街舞:让街道因舞蹈而生动


让那些街舞爱好者稍觉意外的是,街舞的“出场”竟然在体育频道上。在中央电视台体育频道上举行的全国街舞大赛,标志着街舞的“运动”已在全国各地进行得如火如荼,这种切实的繁盛,使街舞似乎突然具有了一种神话式的流行色彩。事实上,在好几年前,我对街舞的关注就已达到白炽化的程度,无疑,为我带来这一场景的依然是影视,只是屏幕对应的范围在国外,准确地说,我当时看见的是一群群狂放的黑人一边念着喃喃的“咒语”(天知道那些话语是否也可以当成一种配合的节拍),一边舞动着他们熟悉而迷乱的舞步,这些街舞的鼻祖以其绝对的美妙的姿态打动了我这个敏感的人,于是从那时开始,街舞这个顾名思义没有学术内涵的词语除了跳在它出现的街道舞台上,还牢牢地跳在我目光的街道上。我想说的是前者是随意的,而后者则是刻意的。一种吸引着血液再把血液更好地年轻化的追随,大概就是所谓的热爱。

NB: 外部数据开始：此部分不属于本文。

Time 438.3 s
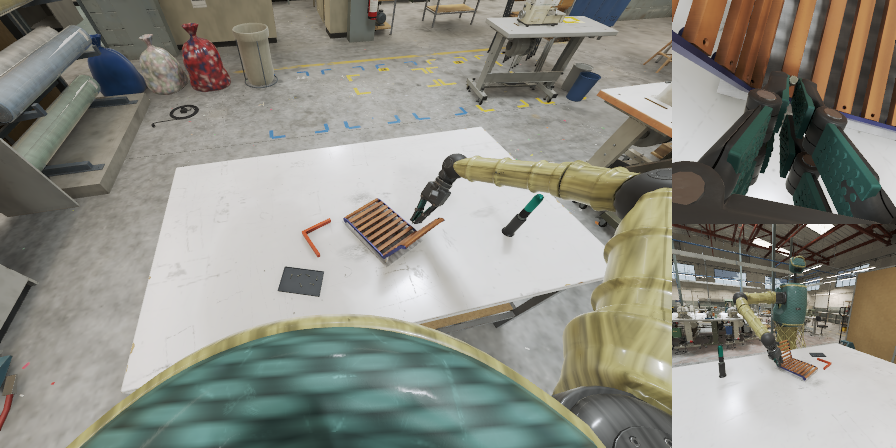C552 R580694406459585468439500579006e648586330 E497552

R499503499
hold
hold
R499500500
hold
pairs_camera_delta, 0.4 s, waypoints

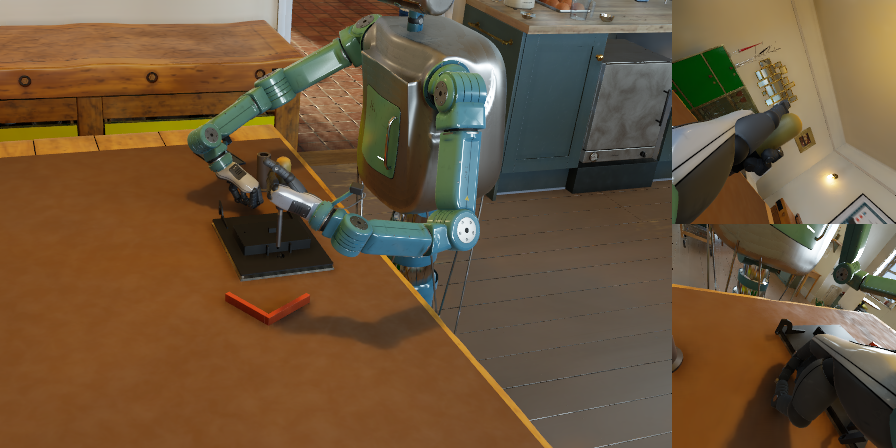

  作为肢体语言的一种,街舞的舞更多地趋向于强劲的那类。年轻的舞者,运动服、T恤或休闲装的衣着打扮,首先在形象上给予了我们一种青春信息的传递,让人的第一感觉就是没有了一种束缚性的东西。服饰是行为的封面,一个人系统的标榜,是深入一个人内在的一种途径和指明,其阐释的内容还包括心情、性格、喜好、星座等等;服饰又像服饰本身,为使用者度身订做,却有着绝对的相对性,在极力表现的同时也是一种规范。而舞者脚下的那双运动鞋,无疑成了一个最上镜的事物——活力的现代的进行的身体的张贴。这双鞋就那么快捷地频密地变换着花样,或与地面的接触,或高过舞者自己的脑袋,或凌空倒挂……像有灵性一样却又非常自然的展示生命的资本,那些有形与无形的鞋印围绕着舞者的前后左右,一次又一次地划出这样的错觉:一场舞蹈仅仅是鞋子们的做秀。那漫天铺陈的音乐,里面也满含着高昂的摇滚元素,其每段间的衔接处也就仅仅一阵短暂的轻柔乐意的过渡,旋律再次升高起来,仿如空气中凸现出一柱激烈的音乐气流。在这同时,是街舞的配合得天衣无缝的节奏。以及那闪电一样的追光灯,它在完善或发扬了街舞每个动作的同时,也像有重量的事物压迫着你的神经。动作,音乐,灯光穿插亮相,间或三为一体,一种阳刚之美从舞者的身上渗溢出来,整条街道也因之生动起来。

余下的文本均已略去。